GBT: Can you please tell us a bit about yourself?

Nkateko: I always struggle with questions that require me to describe myself, because I’m not quite sure which aspect of my identity I’m supposed to talk about. I’m not the same person I was five years ago in medical school, or the person I’ll be five years from now ( I imagine that future-me is in a villa in Tuscany working on a new book and I’m desperately trying to catch up with her), so I tend to overthink such questions and end up saying something horrible like “Can I send you my bio instead?” I think identity is complex and multi-layered. When I started doing interviews after my first chapbook came out, the only interesting thing I could share about myself was that I was a medical student, and then we would go into the predictable “how do you juggle medicine and poetry” line of questioning. The thing that has remained constant about me is that I love writing. Everything else is in flux.

GBT: When did you realize that you loved literature and when did you realize you could write well?

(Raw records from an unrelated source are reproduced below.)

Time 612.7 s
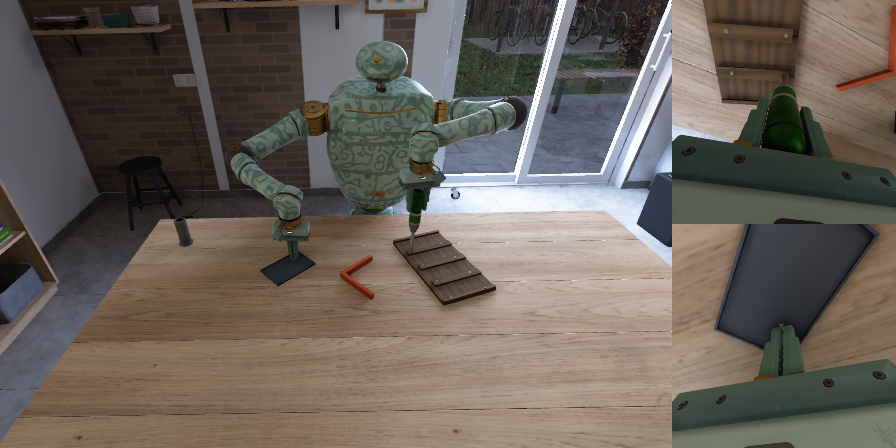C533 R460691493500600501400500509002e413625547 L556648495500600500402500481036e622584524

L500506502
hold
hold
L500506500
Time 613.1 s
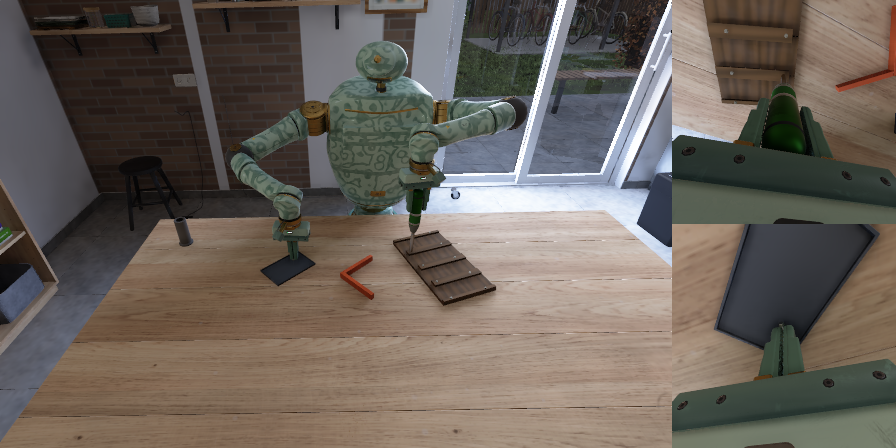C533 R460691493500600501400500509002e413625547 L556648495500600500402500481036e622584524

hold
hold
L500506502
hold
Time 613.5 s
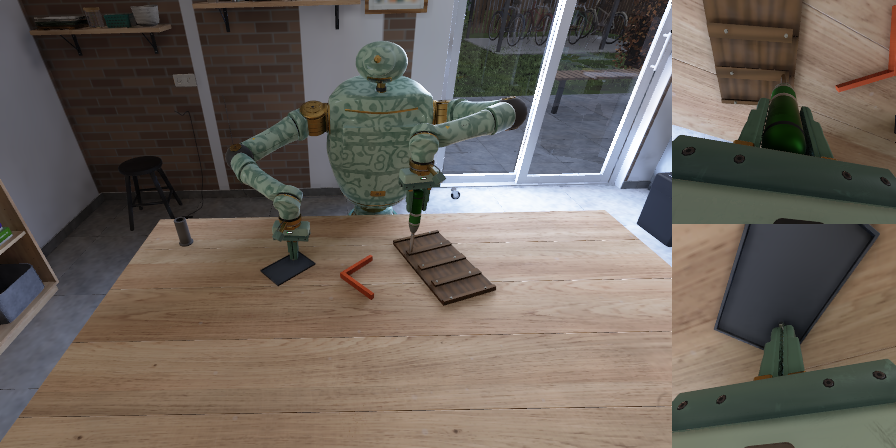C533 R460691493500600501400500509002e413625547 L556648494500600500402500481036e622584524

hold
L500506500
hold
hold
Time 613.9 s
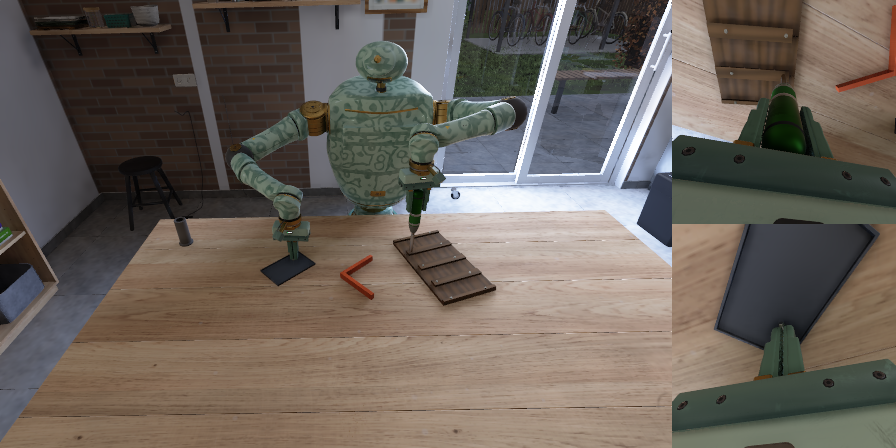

Nkateko: When I was younger, my parents would take me and my older sister to the community library and we would take out six or twelve books (six during the school term and twelve during school holidays) to read for two weeks. I always finished my books in a week or less and would end up reading my sister’s books, which I found far more interesting than mine. Despite my keen interest in her books, I was engrossed in The Babysitter’s Club and Sweet Valley Twins and I felt that I needed to read all the books in each of those series’ before I moved on to whichever section of the library my sister was finding those gems she was reading.
Writing came naturally to me. I started out by rewriting my story books in primary school and by Grade 5 I was already working on my first story. It was called Adventure World and was about twins who discovered there was a secret world (with magical creatures and all) in their backyard, which their parents couldn’t see. I think in a way that’s what my sister and I created for ourselves with the books we read. We moved from my birthplace, Mamelodi, when I was eight years old and my sister was thirteen, and books became our friends in the new environment. The suburb we moved to had very few black families at the time. In fact, we were the first black family on our street. I think reading was our Adventure World. And I have always wished I had a twin sister, or that my older sister and I were closer in age so that she wouldn’t outgrow the games I enjoyed playing.

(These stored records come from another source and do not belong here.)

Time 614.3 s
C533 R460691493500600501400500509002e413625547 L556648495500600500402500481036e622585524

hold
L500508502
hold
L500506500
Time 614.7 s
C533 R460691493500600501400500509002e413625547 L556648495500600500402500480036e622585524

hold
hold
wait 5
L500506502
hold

GBT: What's your creative process like? Do you have a method for getting into the "mood" or beating the "block" (writer's block)?

Nkateko: I’ve discovered that I write best in the early hours of the morning and in unfamiliar environments (hence my obsession with writing residencies in foreign countries). I don’t think I need to be in any type of mood to write, but I know I can’t write well when I’m tired, hungry or cold. I can write a whole thesis when I’m upset or heartbroken, but if I’m not well-rested you won’t get a line out of me. In med school I would wake up in the early hours, either to prepare for a morning ward round or to study, so the habit has stuck, and I sometimes find myself waking up around three a.m. to write. My friends and I joke about being a coven of witches (because we’re all so extraordinarily gifted) so I think it’s only appropriate that I’m awake at the witching hour now and then. I don’t believe in writer’s block. I believe there are environments that don’t inspire creativity and all that’s needed to fix that is a change of scenery.

GBT: What are your favourite books by African authors?

Nkateko: My current favourite book by an African writer is The Careless Seamstress by Tjawangwa Dema. I’m reading and reviewing poetry collections by women of colour this year and this was the book that started the journey for me. Check back with me in a few months to get a full list of my favourites.

GBT: Some people would refer to poetry as "pretentious", perhaps regarding the heavy use of similes and metaphors by some poets. What is your take on this?

Nkateko: Who said this? And which poems are they reading? Send them my way so I can suggest a reading list. I think as poets we start out being quite heavy-handed in our use of literary devices and figures of speech, but I don’t see it as a bad thing but rather as a necessary phase in the learning process. It’s a result of what we are taught about poetry in school: use rhyming words, similes, metaphors, alliteration, etc. When we learn that poetry can be anything we want it to be, and that the rules can be bent and even broken, we start to write what matters to us and start using these devices to make our words sing.


"The phase that we have grown past, thankfully, is the one of dictating how and what people should write."

GBT: You're a bit of a traveller, having visited a couple of African countries. What is your favourite city amongst those you have been to, and why is this?

Nkateko: Lagos. I don’t think there’s any city in Africa that rivals Lagos.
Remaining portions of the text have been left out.